00:04:19.840 I mean, the laws of economics are as immutable as those of gravity,
00:04:22.660 and the spending will have to be brought back into check eventually.
00:04:26.120 We just can't keep living on the credit cards.
00:04:27.880 The longer we wait to cut spending, though, the harder it's going to be when those cuts come.
00:04:31.960 An increasing segment of the population has become dependent upon government jobs and programs,
00:04:36.520 and that segment's going to suffer when the government's spending starts contracting.
00:04:40.380 It's going to be ugly as they try to adapt.
00:04:42.840 But the sooner, the better.
00:04:44.540 We're on a slow-motion collision course with an inevitable fiscal reality check.
00:04:49.660 The sooner we can ring the alarm bells, the better.

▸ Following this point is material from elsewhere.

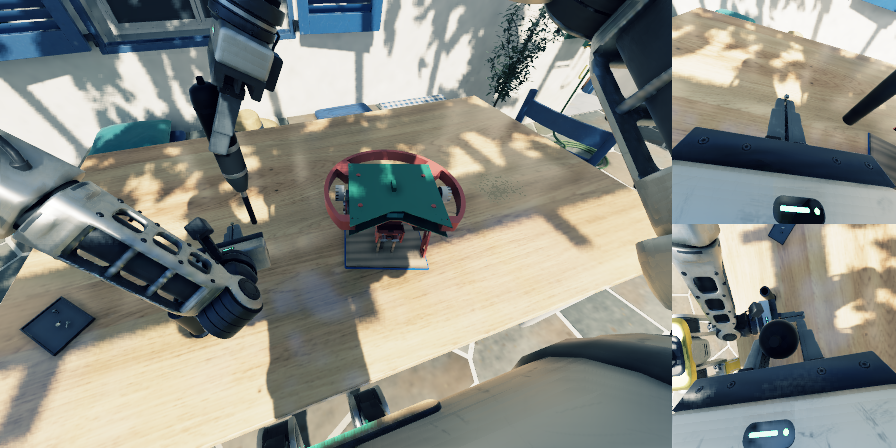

00:04:52.480 And right now is the time.
00:04:53.540 We've got to start reining in spending and reducing future pain.
00:04:56.720 Right now, it feels like the warnings are falling on deaf ears,
00:04:58.960 but hopefully citizens start to get the wax out and start listening soon.
00:05:01.940 Because when the citizens move, the politicians will follow.
00:05:05.520 Eventually, they always do.